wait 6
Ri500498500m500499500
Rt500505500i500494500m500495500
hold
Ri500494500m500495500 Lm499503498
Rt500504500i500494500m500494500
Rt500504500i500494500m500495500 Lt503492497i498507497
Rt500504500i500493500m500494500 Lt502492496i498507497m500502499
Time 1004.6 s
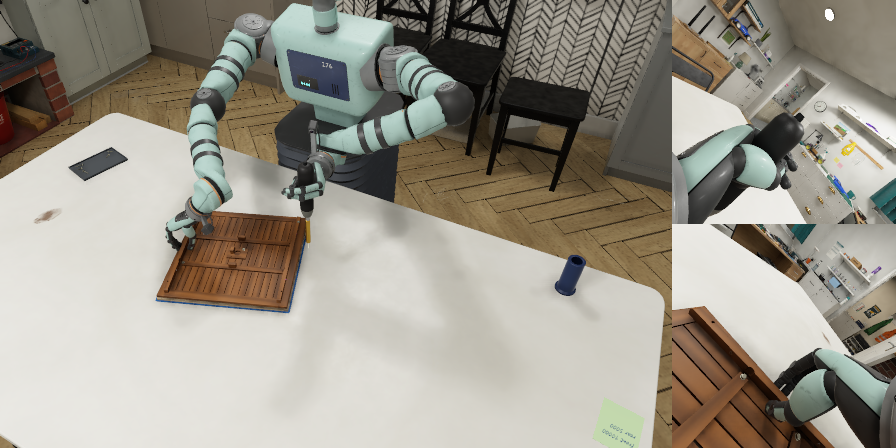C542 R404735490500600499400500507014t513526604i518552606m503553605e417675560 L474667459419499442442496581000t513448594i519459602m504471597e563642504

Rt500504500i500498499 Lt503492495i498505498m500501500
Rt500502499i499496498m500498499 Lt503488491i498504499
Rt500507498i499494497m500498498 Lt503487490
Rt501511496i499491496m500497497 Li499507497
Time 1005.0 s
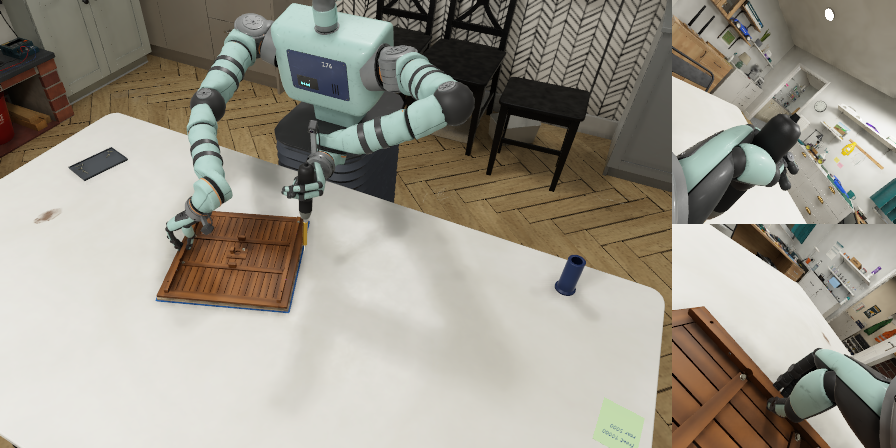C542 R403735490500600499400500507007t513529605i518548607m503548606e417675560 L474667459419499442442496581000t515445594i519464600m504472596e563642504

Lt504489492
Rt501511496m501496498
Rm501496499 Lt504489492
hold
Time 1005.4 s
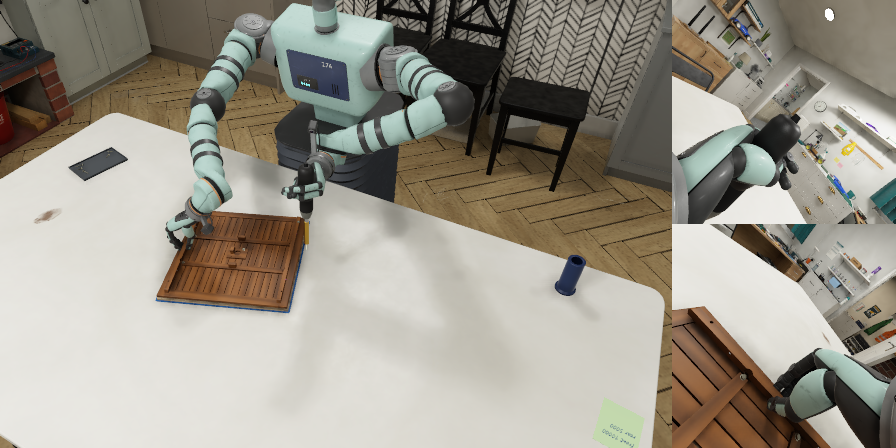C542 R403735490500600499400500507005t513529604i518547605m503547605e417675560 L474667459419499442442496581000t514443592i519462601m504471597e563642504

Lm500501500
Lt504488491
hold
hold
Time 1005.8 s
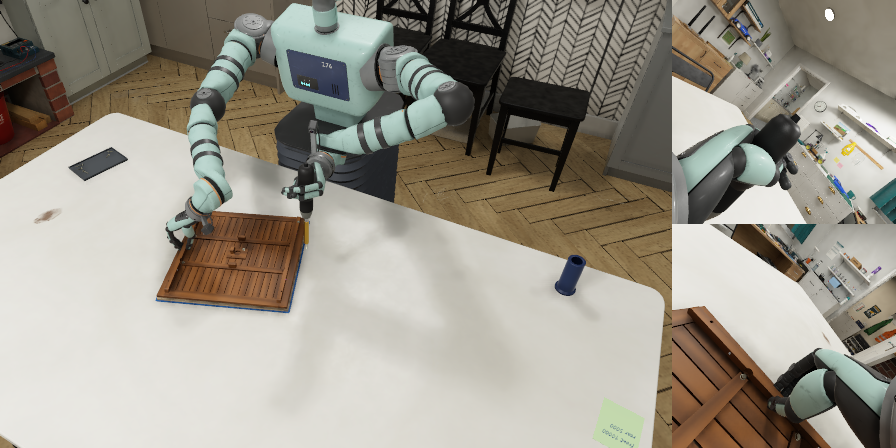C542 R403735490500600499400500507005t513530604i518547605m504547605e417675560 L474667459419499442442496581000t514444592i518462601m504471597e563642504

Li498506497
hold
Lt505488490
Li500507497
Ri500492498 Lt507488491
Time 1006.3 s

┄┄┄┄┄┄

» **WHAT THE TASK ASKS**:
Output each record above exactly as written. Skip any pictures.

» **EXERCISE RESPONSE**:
wait 6
Ri500498500m500499500
Rt500505500i500494500m500495500
hold
Ri500494500m500495500 Lm499503498
Rt500504500i500494500m500494500
Rt500504500i500494500m500495500 Lt503492497i498507497
Rt500504500i500493500m500494500 Lt502492496i498507497m500502499
Time 1004.6 s
C542 R404735490500600499400500507014t513526604i518552606m503553605e417675560 L474667459419499442442496581000t513448594i519459602m504471597e563642504

Rt500504500i500498499 Lt503492495i498505498m500501500
Rt500502499i499496498m500498499 Lt503488491i498504499
Rt500507498i499494497m500498498 Lt503487490
Rt501511496i499491496m500497497 Li499507497
Time 1005.0 s
C542 R403735490500600499400500507007t513529605i518548607m503548606e417675560 L474667459419499442442496581000t515445594i519464600m504472596e563642504

Lt504489492
Rt501511496m501496498
Rm501496499 Lt504489492
hold
Time 1005.4 s
C542 R403735490500600499400500507005t513529604i518547605m503547605e417675560 L474667459419499442442496581000t514443592i519462601m504471597e563642504

Lm500501500
Lt504488491
hold
hold
Time 1005.8 s
C542 R403735490500600499400500507005t513530604i518547605m504547605e417675560 L474667459419499442442496581000t514444592i518462601m504471597e563642504

Li498506497
hold
Lt505488490
Li500507497
Ri500492498 Lt507488491
Time 1006.3 s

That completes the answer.